Beware of “quick fixes” like automation and monitoring technology
Managers will bear the greatest disruption and largest burdens of this shift. They carry the brunt of driving engagement and cultural shifts. Leadership should look out for overwhelmed and burnt-out managers through the transition and out the other side.
The immediate fix might not be the best and ultimate fix. Automation can be extremely helpful as long as it makes employees more effective and doesn’t reduce them to working like bots. Likewise, monitoring technology can prove useful for understanding behavior but often has a nasty punch when it is applied to control behavior.
Keep asking employees how they are doing
Flexibility in working location and times can have significant benefits but there are downsides too. Working remotely requires more employee interaction to maintain context than in an office environment. Employees spend more time on email, collaboration channels, and live meetings when people work remotely.
Microsoft’s Work Trend Index report studied people using products like Microsoft 365 and over 30,000 workers. They found some striking working changes between February 2020 and February 2021:
- 66% increase in people working on documents
- 62% of calls and meetings are ad hoc and unscheduled
- Emails delivered are up 40.6B YTY
- Time spent in Microsoft Teams has grown 2.5X globally
- The average meeting is 10 minutes longer
More flexibility impacts the entire workforce. Management and leaders need to continually monitor changes in productivity but also in working activities.
Make the structural changes needed for the Future of Work
Everyday processes need to reflect the highly distributed workforce that has become commonplace. Look for practices that get in the way of working this way efficiently and fix them. Some examples:
- Avoid making decisions with people who happen to be in the office on a particular day. People who are not in the office will feel left out and eventually tune out. It is difficult to control what people talk about, so ensure that these decisions are tentative until they are confirmed in a meeting where everyone who needs to be involved is present.
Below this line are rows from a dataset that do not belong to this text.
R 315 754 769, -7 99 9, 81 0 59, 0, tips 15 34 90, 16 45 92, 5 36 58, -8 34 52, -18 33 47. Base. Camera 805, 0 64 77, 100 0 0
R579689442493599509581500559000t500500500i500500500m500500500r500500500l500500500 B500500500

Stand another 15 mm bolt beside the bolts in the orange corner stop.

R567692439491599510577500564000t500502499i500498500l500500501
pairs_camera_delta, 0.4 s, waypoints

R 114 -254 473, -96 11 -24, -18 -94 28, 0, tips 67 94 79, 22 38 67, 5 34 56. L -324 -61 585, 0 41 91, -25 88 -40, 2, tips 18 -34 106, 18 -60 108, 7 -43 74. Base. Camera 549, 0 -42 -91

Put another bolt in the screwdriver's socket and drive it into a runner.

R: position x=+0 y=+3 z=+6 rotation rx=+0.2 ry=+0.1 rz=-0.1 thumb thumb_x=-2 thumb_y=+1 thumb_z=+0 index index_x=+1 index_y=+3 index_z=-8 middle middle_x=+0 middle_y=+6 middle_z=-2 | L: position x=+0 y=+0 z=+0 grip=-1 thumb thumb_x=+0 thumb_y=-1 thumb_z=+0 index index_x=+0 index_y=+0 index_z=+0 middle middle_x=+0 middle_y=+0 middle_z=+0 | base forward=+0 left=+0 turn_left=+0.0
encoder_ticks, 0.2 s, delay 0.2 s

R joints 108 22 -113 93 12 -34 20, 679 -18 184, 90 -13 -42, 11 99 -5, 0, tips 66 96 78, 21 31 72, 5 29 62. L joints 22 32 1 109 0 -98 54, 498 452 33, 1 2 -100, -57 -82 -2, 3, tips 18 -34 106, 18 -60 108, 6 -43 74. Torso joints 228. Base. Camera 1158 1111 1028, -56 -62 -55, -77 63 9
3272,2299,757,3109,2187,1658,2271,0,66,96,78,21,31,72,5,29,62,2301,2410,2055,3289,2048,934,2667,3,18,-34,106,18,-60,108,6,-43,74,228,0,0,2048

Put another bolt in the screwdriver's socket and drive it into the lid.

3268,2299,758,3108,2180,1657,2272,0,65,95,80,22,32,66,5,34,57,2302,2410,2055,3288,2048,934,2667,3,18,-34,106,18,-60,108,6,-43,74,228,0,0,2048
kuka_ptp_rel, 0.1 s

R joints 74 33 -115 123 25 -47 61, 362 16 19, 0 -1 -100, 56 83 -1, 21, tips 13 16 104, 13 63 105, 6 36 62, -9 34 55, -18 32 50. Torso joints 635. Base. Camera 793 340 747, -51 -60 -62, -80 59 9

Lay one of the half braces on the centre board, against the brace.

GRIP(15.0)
- Provide an online component to every meeting, even if it looks like everyone will probably attend in person. If someone needs to participate from home, they should not feel like they are causing a problem.
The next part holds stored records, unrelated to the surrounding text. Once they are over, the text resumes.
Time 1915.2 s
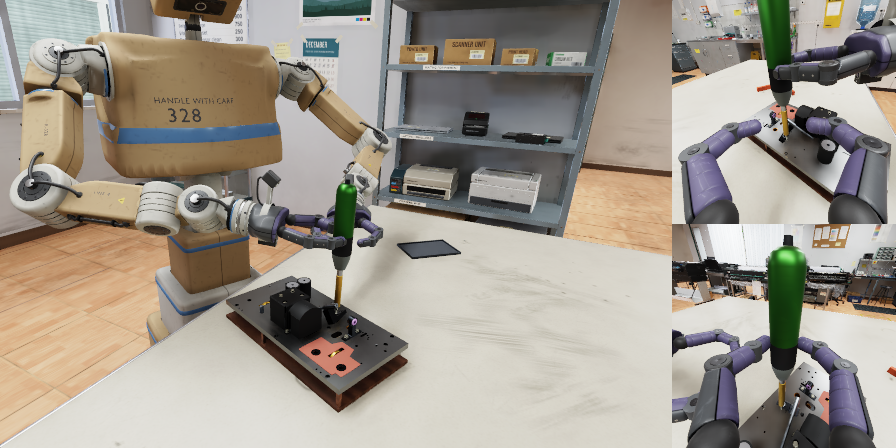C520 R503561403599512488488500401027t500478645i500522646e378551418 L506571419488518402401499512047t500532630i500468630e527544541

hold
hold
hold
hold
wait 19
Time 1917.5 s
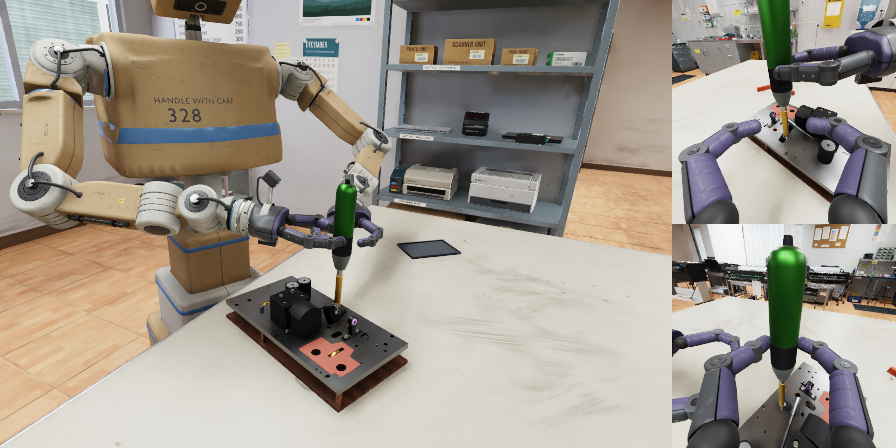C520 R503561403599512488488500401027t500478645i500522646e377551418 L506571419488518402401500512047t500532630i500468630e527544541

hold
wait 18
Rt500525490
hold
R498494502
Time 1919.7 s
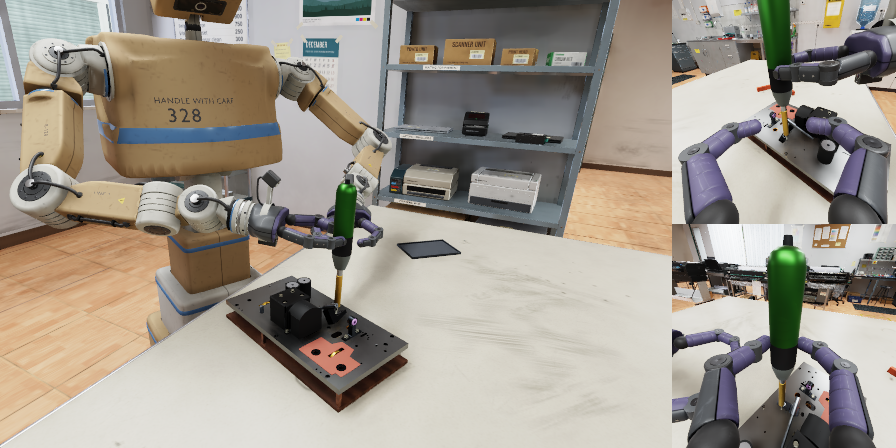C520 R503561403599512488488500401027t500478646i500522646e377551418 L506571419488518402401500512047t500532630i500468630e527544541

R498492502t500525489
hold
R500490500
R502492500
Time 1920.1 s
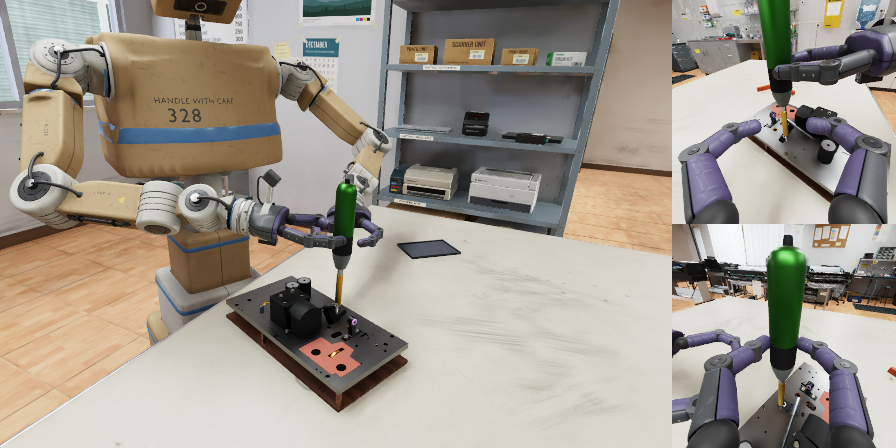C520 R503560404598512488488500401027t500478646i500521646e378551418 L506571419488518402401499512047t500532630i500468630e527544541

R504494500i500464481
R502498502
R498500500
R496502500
- Try to align schedules so that occasionally a large part of the team is in one place at a particular time.
- Agree on the tools to use at the beginning of a project. It is very frustrating when half the team uses Google Drive, others use Microsoft OneDrive and someone else is walking around with a USB thumb drive.
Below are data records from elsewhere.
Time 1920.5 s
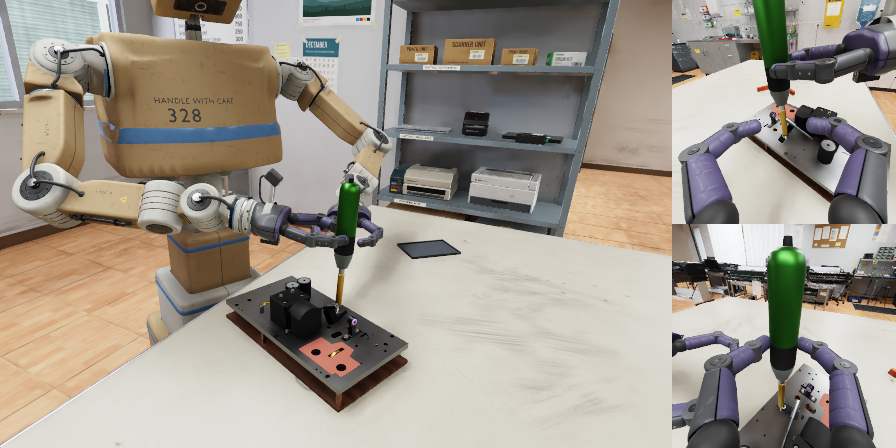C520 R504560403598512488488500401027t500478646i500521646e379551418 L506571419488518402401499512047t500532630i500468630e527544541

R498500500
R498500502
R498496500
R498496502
Build company culture to meet the new collective
Proximity sustains company cultures, both the good and the bad ones. While the culture flows from the top – i.e., look at the company’s culture and you can tell what kind of person the CEO is – its perpetuation is fostered through bringing people closer together, such as in office spaces. Flexible working models disrupt the common identity that surroundings and collective attitudes. reinforce. Teams tend to create stronger bonds among fewer individuals in the virtual world, weakening the larger corporate identity.
To influence and drive corporate culture and ideals, managers need to meet employees where they are. This requires a combination of tactical (bringing the corporate identity to the home office) and strategic (communications and awareness programs) activities. One significant drawback of remote work is less sense of belonging. Leadership, managers, HR and team leads are critical to propagating cultural ideals and norms.